They told me I’m made in the image of God But why do they tell me, “Stay out of the sun Janelle” “Make sure you put on sunblock Janelle” “Use papaya soap Janelle” What kind of kingdom is this? It feels like hell Scrubbing my skin Pinching my nose What hurts more Is my deeply rooted self-hatred I can’t shake it
Pinoy pride on our shirts But underneath, white is all we strive to be Home in the land of the free Pinanganak sa Pilipinas Lumaki sa America Sino ka ba?
Ako? I’m proud to live in a place that Stands for liberty & justice for all I’m proud to be light-skinned I’m proud to not sound like a FOB I’m proud to live in such diversity But turns out, I live in this hegemony Sino ka ba?

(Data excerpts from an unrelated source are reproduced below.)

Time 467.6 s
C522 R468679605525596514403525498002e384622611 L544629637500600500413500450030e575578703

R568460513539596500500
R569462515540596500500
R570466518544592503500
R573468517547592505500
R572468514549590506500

Ako? I’m free Free to play the game My colonizers created Free to assimilate Assimilate to eradicate My Filipina identity
Then Jesus swoops in to save me Not like my colonizer, no But as a Father who knows And loves every part of me as I am, Fil-Am Sino ka ba?
Ako? Ako ay anak ng Diyos Binuhos niyang biyaya para sa akin Para dumating ako sa puntong ito na Maganda ako kasi Pilipina ako Now I can see The image of God Redeemed in me
This was the first poem that I ever wrote. I had just returned from a six week mission trip in the Philippines where I had begun to further understand the lasting effects of U.S. imperialism and specifically, how it affects our perception of self. I was inspired by Ruby Ibarra’s work and I wanted to convey my process in fully accepting my Filipina American identity. Even in the midst of brokenness, I saw and continue to see the beauty of God’s healing and redemption in me and in the Filipino people.